“A bright thought, truly. When a man was looking for a seat, why not try a place where the law is occasionally heard of?”
“I’m sure I can give you no information on that head; nor have I ever heard how Sir George came to learn that such a place as Galway existed.”
“I believe I can enlighten you,” said Power. “Lady Dashwood—rest her soul!—came west of the Shannon; she had a large property somewhere in Mayo, and owned some hundred acres of swamp, with some thousand starving tenantry thereupon, that people dignified as an estate in Connaught. This first suggested to him the notion of setting up for the county, probably supposing that the people who never paid in rent might like to do so in gratitude. How he was undeceived, O’Malley there can inform us. Indeed, I believe the worthy general, who was confoundedly hard up when he married, expected to have got a great fortune, and little anticipated the three chancery suits he succeeded to, nor the fourteen rent-charges to his wife’s relatives that made up the bulk of the dower. It was an unlucky hit for him when he fell in with the old ‘maid’ at Bath; and had she lived, he must have gone to the colonies. But the Lord took her one day, and Major Dashwood was himself again. The Duke of York, the story goes, saw him at Hounslow during a review, was much struck with his air and appearance, made some inquiries, found him to be of excellent family and irreproachable conduct, made him an aide-de-camp, and, in fact, made his fortune. I do not believe that, while doing so kind, he could by possibility have done a more popular thing. Every man in the army rejoiced at his good fortune; so that, after all, though he has had some hard rubs, he has come well through, the only vestige of his unfortunate matrimonial connection being a correspondence kept up by a maiden sister of his late wife’s with him. She insists upon claiming the ties of kindred upon about twenty family eras during the year, when she regularly writes a most loving and ill-spelled epistle, containing the latest information from Mayo, with all particulars of the Macan family, of which she is a worthy member. To her constant hints of the acceptable nature of certain small remittances, the poor general is never inattentive; but to the pleasing prospect of a visit in the flesh from Miss Judy Macan, the good man is dead. In fact, nothing short of being broke by general court-martial could complete his sensations of horror at such a stroke of fortune; and I am not certain, if choice were allowed him, that he would not prefer the latter.”

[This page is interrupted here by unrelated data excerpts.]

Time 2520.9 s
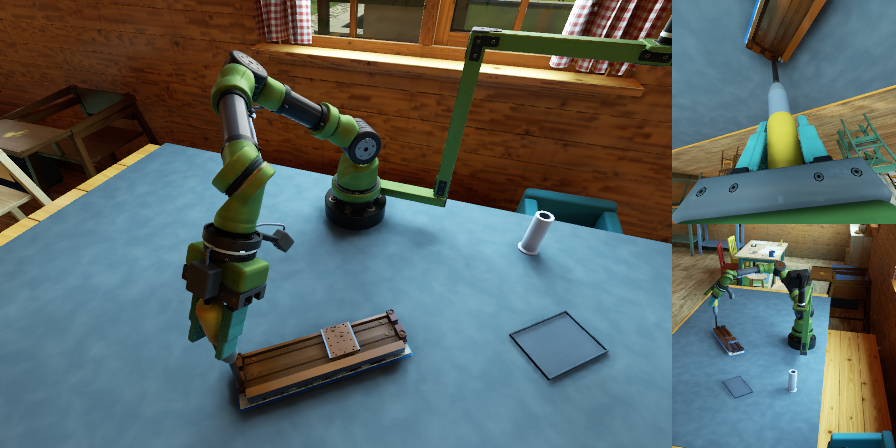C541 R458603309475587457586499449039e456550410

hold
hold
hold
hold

“Then he has never yet seen her?” said Webber.
“Never,” replied Power; “and he hopes to leave Ireland without that blessing, the prospect of which, however remote and unlikely, has, I know well, more than once terrified him since his arrival.”
“I say, Power, and has your worthy general sent me a card for his ball?”
“Not through me, Master Frank.”
“Well, now, I call that devilish shabby, do you know. He asks O’Malley there from my chambers, and never notices the other man, the superior in the firm. Eh, O’Malley, what say you?”
“Why, I didn’t know you were acquainted.”
“And who said we were? It was his fault, though, entirely, that we were not. I am, as I have ever been, the most easy fellow in the world on that score, never give myself airs to military people, endure anything, everything, and you see the result; hard, ain’t it?”